When a company repurchases stock, it is basically allocating shareholder capital to a very specific investment: its own shares. If done right - and this is not always the case - buybacks can create a lot of value for investors.
The following paragraphs will present a quantitative screener focused on stocks making high-conviction buybacks, meaning companies that repurchased more than 5% of the shares outstanding in the past year. Academic research shows that high-conviction buybacks tend to produce attractive returns for shareholders, and the backtested performance data confirms this thesis.
The main idea is obviously not buying any stock solely because the company is repurchasing stock with conviction, but rather using this screen as a source of ideas for further research.
The Case For High-Conviction Buybacks
A company that repurchases stock is essentially investing in its own shares. If the stock is undervalued and business prospects are solid, then the company is investing its resources in a compelling investment, which makes the bullish case for the stock even more attractive.
Conversely, if the stock is overvalued or the fundamentals are deteriorating, there is no reason to invest in the company in the first place. Buybacks make the investment even worse in this case, since not only is the stock lousy investment to begin with, but the company is also allocating its capital to an investment with mediocre risk and reward potential.
Warren Buffett is one of the world's leading experts on capital allocation, and he believes that buybacks are the best use of capital when the stock is undervalued.
In Buffett's own words:
"When companies with outstanding businesses and comfortable financial positions find their shares selling far below intrinsic value in the marketplace, no alternative action can benefit shareholders as surely as repurchases."
In theory, corporate executives should have a clear view of the company's future, and they should only repurchase stock when the stock is a good investment in terms of risk and reward. But this is not always the case in real life. Many CEOs are too optimistic about the business they are running, and at many times they repurchase stock in order to artificially boost earnings per share. Needless to say, this is clearly detrimental for shareholders.
On the other hand, research data has proven that high-conviction buybacks - meaning buybacks that account for more than 5% of shares outstanding in a year - have a positive impact on investment returns.
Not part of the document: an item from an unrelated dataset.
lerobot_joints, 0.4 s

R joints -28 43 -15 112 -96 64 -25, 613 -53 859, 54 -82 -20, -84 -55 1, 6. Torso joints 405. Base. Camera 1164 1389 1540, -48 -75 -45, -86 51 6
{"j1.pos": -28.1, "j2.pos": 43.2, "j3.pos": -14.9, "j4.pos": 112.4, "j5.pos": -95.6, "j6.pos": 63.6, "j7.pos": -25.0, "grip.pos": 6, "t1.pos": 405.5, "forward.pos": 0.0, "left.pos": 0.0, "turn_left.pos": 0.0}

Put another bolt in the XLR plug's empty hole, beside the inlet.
These high-conviction buybacks are on average conducted at lower valuation levels, and the average stock making a high-conviction buyback tends to outperform the market by 3.3% in the subsequent year.
In other words, management shouldn't always be trusted when making capital allocation decisions, but the data shows that high-conviction buybacks are generally a smart decision that generates attractive returns for shareholders.
Screener Design And Backtested Performance
The screener excludes companies with a market capitalization value below $250 million from the investable universe. This requirement has a negative impact on returns, but it makes sense in order to maintain a minimum floor on company size.
After that, the screener only includes companies that have reduced the number of shares outstanding by over 5% in the past year. From a starting universe of over 6500 stocks, we are left with nearly 305 companies that meet the criteria above. This clearly shows that companies making high-conviction buybacks are not too abundant, even in times when buybacks are much in vogue among executives.
In order to pick just 30 stocks from the group of 305, we are going to select the 30 names with the highest return on investment capital (ROIC) ratio. This is just a matter of opinion, and we can easily make the case that other kinds of indicators could also make sense.
However, the main idea is avoiding companies that are repurchasing stock while also facing a deterioration in the business fundamentals. By selecting the companies with the highest ROIC levels, we are selecting businesses with relatively high quality and profitability levels.
The backtesting starts in January 1999, the portfolio is rebalanced every four weeks, trading expenses are assumed to be 0.2% per transaction and the benchmark is the SPDR S&P 500 (SPY).
Since January 1999, investing in the 30 stocks recommended in the quantitative screener - with information available at the time and no survivorship bias - would have produced annual returns of 15.51% per year. In comparison, the SPDR S&P 500 gained 6.61% annually over the same period. Alpha for the quantitative screener amounts to 9.34% per year.
The total cumulative return was 1965.5% for the screener and 283.8% for the benchmark. This means that a $100,000 investment in the portfolio recommended by the screener would have turned into $2.065 million, and the same amount of capital allocated to the SPDR S&P 500 in 1999 would currently be worth $385,000.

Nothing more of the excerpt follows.